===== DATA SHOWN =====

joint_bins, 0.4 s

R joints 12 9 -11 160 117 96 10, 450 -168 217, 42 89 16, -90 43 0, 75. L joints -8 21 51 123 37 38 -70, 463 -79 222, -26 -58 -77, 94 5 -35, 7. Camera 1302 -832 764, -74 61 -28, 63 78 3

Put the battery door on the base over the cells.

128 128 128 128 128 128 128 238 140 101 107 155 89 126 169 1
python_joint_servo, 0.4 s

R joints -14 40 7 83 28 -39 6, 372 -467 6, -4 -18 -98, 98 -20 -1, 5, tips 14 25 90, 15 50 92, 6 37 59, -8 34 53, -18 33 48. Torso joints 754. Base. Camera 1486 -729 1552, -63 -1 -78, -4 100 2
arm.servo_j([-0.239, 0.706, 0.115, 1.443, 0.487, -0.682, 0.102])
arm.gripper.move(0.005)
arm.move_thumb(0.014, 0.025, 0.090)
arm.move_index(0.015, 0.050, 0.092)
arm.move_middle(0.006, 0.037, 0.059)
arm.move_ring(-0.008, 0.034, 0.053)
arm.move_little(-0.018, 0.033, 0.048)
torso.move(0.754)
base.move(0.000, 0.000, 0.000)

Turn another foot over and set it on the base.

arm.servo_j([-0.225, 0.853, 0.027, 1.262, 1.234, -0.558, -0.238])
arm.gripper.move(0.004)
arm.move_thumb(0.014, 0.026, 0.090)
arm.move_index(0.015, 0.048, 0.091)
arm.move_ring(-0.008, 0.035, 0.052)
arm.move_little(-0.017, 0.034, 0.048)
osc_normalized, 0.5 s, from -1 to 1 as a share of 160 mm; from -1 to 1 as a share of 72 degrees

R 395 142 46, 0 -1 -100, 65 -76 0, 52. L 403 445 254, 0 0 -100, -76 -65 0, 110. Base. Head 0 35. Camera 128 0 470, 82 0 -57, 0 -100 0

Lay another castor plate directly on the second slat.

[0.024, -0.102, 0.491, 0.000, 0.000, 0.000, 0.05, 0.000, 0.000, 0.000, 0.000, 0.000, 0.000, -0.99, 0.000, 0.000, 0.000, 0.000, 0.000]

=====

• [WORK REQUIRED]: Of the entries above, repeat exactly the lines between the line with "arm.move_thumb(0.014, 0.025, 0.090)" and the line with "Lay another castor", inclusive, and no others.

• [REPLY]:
arm.move_thumb(0.014, 0.025, 0.090)
arm.move_index(0.015, 0.050, 0.092)
arm.move_middle(0.006, 0.037, 0.059)
arm.move_ring(-0.008, 0.034, 0.053)
arm.move_little(-0.018, 0.033, 0.048)
torso.move(0.754)
base.move(0.000, 0.000, 0.000)

Turn another foot over and set it on the base.

arm.servo_j([-0.225, 0.853, 0.027, 1.262, 1.234, -0.558, -0.238])
arm.gripper.move(0.004)
arm.move_thumb(0.014, 0.026, 0.090)
arm.move_index(0.015, 0.048, 0.091)
arm.move_ring(-0.008, 0.035, 0.052)
arm.move_little(-0.017, 0.034, 0.048)
osc_normalized, 0.5 s, from -1 to 1 as a share of 160 mm; from -1 to 1 as a share of 72 degrees

R 395 142 46, 0 -1 -100, 65 -76 0, 52. L 403 445 254, 0 0 -100, -76 -65 0, 110. Base. Head 0 35. Camera 128 0 470, 82 0 -57, 0 -100 0

Lay another castor plate directly on the second slat.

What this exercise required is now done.